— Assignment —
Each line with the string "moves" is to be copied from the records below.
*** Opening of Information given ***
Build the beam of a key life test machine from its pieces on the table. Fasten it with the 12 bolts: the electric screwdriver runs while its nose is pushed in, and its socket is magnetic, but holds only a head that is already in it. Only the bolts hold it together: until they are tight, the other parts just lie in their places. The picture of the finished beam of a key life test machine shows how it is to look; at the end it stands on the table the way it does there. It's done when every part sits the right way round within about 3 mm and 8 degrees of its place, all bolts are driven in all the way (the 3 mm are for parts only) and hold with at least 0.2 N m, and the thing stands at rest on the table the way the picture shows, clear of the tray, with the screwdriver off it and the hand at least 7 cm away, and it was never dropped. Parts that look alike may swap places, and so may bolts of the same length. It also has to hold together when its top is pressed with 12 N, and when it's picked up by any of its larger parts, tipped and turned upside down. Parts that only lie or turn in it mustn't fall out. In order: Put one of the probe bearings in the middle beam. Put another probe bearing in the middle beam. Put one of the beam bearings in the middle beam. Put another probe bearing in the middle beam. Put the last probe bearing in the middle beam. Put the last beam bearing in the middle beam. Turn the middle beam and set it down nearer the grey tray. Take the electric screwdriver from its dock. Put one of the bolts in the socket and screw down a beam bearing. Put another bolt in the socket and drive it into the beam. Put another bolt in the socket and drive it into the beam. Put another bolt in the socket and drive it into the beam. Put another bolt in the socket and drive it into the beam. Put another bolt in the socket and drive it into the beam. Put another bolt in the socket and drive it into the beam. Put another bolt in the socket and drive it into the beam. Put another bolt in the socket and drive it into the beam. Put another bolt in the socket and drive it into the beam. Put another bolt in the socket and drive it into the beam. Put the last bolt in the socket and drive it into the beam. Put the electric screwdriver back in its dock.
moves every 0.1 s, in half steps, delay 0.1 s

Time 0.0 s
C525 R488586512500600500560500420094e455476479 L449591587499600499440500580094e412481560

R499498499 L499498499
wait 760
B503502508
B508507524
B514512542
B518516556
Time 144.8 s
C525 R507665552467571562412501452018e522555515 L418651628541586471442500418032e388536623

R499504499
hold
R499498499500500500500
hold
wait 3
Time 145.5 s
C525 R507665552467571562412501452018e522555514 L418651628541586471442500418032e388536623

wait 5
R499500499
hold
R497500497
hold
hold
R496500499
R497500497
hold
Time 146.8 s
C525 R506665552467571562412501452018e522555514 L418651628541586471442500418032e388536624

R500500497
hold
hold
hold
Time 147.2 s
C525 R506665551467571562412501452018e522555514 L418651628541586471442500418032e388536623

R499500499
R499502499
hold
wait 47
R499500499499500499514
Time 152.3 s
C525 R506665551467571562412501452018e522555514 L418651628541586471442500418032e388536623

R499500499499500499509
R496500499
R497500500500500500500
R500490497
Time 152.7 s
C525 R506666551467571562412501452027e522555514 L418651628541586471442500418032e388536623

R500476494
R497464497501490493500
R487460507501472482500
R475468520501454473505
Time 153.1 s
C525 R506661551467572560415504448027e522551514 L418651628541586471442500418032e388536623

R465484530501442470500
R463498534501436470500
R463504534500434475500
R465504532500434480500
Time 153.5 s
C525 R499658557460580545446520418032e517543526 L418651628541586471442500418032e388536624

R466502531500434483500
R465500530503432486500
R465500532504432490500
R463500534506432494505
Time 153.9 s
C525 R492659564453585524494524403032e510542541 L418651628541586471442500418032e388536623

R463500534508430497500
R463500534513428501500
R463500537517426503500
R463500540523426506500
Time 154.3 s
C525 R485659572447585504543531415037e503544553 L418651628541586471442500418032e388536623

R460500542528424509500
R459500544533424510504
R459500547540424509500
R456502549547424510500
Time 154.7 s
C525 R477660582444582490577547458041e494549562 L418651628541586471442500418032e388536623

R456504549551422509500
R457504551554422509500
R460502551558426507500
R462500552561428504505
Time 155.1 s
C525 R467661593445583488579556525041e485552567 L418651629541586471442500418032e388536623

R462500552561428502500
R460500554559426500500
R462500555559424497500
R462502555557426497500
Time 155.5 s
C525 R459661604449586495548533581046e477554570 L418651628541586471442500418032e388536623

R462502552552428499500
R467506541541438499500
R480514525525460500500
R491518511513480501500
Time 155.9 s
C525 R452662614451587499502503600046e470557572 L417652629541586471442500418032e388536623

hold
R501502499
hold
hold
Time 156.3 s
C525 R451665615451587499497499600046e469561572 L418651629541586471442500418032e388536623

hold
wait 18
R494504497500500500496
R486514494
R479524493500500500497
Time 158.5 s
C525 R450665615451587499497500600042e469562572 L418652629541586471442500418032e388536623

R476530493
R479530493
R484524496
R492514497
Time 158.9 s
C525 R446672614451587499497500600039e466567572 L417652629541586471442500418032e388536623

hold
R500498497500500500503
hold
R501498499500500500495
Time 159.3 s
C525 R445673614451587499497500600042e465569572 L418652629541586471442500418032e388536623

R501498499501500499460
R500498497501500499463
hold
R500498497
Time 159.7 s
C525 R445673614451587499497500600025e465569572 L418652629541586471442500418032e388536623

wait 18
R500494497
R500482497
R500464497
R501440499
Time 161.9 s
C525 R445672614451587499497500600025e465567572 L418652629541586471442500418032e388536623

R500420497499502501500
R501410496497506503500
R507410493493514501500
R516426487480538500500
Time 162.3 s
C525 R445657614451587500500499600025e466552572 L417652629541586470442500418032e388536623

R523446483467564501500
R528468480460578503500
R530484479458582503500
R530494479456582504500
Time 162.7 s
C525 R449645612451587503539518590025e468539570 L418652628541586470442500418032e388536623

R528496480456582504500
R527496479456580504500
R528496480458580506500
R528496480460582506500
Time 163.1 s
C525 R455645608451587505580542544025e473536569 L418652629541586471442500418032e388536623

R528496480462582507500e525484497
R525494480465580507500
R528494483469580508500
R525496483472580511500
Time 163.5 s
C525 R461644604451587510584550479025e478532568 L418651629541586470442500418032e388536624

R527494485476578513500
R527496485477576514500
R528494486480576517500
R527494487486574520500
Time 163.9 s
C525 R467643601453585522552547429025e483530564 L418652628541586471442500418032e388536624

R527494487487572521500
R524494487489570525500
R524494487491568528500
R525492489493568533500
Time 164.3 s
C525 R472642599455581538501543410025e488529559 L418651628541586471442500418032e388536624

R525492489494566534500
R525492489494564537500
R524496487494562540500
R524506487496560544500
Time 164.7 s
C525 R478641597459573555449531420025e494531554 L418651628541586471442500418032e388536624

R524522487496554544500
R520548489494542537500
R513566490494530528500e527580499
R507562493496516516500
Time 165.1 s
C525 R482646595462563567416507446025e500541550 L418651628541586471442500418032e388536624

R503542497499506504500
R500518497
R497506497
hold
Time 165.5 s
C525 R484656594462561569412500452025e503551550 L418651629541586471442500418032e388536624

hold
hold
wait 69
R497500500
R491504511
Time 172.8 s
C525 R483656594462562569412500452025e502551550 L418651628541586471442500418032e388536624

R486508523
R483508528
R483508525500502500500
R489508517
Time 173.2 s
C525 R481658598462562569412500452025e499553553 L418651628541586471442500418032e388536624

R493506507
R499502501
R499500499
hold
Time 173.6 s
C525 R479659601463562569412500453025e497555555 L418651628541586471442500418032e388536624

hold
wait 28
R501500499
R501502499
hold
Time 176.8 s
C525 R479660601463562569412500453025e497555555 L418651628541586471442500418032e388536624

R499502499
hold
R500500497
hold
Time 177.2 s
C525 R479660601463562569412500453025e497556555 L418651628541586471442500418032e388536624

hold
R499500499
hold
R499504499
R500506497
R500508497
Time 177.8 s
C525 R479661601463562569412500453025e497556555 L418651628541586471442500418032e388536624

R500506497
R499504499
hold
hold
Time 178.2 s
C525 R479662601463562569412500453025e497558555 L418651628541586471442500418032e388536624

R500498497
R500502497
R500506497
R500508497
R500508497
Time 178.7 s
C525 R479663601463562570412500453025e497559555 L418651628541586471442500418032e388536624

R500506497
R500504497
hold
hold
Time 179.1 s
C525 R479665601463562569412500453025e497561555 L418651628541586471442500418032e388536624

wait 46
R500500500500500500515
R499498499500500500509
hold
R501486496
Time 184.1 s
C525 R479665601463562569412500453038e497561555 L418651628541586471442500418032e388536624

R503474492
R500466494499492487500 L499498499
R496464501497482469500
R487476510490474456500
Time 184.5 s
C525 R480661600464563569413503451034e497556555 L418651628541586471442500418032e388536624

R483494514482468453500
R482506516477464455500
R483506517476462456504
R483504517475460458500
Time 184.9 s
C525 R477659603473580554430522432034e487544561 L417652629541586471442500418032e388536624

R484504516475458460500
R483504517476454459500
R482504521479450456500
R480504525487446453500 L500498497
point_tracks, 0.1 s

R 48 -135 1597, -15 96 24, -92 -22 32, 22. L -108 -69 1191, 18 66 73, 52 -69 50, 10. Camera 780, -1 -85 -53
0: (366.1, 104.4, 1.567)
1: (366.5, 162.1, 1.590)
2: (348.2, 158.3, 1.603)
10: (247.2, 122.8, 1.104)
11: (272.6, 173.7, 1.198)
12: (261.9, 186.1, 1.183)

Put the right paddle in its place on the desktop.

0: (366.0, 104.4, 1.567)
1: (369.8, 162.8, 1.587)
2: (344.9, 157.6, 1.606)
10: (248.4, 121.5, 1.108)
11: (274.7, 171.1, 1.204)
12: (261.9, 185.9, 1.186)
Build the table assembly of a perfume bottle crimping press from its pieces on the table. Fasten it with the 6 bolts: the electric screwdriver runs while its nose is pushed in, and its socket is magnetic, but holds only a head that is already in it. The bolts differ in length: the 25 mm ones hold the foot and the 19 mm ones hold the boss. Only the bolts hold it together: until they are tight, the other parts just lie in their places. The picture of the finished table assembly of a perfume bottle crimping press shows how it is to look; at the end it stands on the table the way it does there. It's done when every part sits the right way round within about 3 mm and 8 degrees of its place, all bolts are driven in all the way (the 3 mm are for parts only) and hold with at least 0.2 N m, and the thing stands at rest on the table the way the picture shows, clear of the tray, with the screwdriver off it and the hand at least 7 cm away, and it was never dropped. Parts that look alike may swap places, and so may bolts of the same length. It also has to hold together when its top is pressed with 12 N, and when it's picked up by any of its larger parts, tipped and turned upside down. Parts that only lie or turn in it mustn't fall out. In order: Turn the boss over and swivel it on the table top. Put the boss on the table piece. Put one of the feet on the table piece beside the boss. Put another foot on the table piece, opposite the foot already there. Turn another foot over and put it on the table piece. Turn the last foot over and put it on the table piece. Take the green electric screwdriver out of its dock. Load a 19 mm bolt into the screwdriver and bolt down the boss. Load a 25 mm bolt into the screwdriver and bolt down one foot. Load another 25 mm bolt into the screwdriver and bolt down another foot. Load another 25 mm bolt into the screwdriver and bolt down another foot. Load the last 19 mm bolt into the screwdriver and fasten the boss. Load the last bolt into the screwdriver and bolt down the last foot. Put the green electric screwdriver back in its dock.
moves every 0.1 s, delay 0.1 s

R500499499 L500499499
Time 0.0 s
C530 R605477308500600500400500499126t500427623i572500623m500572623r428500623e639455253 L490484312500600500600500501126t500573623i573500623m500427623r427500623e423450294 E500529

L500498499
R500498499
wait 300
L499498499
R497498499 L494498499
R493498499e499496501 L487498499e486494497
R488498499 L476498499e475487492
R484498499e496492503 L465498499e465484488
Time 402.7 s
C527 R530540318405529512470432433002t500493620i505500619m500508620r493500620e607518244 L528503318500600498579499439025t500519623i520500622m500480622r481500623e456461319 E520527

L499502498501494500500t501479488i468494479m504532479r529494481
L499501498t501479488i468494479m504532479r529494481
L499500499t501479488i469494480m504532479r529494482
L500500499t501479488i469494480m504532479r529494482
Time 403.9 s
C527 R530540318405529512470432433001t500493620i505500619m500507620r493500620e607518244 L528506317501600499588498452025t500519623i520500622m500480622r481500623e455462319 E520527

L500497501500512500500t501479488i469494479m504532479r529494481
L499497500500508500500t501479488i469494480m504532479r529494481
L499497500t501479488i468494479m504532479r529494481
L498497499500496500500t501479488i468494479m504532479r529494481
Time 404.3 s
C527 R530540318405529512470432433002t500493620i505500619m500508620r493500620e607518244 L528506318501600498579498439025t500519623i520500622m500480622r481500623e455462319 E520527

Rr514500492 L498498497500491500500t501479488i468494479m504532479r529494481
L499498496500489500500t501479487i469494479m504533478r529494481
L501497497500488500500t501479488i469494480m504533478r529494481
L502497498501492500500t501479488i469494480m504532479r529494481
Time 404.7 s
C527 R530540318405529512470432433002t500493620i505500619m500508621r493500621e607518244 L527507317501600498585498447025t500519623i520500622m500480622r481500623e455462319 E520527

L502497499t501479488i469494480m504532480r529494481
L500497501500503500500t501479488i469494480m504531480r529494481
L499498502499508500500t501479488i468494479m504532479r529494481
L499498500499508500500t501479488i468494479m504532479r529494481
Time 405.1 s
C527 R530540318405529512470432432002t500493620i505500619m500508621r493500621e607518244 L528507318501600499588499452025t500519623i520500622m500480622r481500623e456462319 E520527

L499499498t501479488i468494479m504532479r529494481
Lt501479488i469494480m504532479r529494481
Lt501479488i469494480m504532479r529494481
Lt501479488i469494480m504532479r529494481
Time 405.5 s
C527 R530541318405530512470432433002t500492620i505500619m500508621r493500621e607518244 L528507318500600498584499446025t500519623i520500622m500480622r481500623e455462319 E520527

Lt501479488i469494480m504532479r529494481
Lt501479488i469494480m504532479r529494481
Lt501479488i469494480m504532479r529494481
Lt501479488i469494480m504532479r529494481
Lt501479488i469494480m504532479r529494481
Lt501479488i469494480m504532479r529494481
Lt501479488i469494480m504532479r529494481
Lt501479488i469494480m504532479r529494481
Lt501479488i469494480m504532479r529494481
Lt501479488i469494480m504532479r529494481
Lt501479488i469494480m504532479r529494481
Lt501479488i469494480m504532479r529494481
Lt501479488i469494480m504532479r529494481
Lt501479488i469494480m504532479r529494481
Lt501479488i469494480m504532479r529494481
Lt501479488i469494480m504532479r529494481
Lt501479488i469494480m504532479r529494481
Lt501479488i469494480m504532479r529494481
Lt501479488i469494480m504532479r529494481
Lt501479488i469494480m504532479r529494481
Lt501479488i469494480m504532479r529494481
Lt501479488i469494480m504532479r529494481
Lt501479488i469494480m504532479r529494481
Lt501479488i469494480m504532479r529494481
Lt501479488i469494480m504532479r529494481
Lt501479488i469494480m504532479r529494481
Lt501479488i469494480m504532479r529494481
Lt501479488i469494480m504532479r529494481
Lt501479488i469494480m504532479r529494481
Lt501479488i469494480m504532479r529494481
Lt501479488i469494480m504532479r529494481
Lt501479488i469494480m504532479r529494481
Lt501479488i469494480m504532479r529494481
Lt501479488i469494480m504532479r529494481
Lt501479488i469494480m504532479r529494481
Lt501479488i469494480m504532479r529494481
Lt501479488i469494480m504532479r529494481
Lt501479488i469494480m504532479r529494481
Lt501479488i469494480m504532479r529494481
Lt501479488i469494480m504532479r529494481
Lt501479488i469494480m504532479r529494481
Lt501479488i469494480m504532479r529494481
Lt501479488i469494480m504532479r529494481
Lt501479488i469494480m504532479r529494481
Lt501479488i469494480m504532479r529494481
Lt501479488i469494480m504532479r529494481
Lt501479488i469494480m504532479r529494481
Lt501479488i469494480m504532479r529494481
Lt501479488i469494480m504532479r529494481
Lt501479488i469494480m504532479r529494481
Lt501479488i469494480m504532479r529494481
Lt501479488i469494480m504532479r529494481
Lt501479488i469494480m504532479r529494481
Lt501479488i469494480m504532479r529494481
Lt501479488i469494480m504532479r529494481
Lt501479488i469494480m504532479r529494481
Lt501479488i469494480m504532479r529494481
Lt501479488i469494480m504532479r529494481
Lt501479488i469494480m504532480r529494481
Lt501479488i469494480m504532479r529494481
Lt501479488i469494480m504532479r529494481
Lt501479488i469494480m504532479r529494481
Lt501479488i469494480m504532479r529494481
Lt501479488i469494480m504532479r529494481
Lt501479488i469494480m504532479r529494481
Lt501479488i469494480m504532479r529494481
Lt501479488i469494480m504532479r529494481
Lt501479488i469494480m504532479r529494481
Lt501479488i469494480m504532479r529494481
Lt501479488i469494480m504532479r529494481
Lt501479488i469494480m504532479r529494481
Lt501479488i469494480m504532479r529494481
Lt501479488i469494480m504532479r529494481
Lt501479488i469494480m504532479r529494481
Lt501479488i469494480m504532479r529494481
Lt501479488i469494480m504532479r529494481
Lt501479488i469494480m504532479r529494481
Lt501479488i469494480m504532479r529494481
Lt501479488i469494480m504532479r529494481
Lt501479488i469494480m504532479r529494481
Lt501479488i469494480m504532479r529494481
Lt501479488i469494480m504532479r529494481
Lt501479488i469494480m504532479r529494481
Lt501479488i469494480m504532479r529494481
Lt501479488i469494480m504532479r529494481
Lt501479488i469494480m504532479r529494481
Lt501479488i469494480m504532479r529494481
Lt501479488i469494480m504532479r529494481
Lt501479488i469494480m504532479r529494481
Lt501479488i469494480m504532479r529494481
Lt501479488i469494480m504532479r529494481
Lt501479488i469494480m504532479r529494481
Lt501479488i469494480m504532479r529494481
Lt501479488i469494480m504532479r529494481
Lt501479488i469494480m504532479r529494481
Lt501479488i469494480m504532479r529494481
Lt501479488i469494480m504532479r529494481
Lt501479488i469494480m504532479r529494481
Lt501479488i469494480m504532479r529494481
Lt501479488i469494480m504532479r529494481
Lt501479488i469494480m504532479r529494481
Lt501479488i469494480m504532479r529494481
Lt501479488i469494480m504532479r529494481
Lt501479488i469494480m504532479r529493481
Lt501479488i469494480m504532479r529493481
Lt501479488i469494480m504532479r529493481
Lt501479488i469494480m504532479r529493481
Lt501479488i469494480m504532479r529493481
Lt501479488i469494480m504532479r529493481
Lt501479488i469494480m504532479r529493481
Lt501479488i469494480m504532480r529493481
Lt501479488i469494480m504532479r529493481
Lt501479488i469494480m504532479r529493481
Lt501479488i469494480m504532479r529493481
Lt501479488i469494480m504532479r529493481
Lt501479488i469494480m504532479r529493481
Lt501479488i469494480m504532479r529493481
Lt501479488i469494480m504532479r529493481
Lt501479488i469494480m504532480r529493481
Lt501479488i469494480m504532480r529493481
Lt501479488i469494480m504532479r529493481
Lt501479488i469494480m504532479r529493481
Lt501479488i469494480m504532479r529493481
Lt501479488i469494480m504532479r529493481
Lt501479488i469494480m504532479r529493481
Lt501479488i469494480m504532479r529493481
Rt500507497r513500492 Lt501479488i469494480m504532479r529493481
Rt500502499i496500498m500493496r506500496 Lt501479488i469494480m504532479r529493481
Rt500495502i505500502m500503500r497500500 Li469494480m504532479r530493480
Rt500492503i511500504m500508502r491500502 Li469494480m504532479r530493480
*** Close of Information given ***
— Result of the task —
moves every 0.1 s, in half steps, delay 0.1 s
moves every 0.1 s, delay 0.1 s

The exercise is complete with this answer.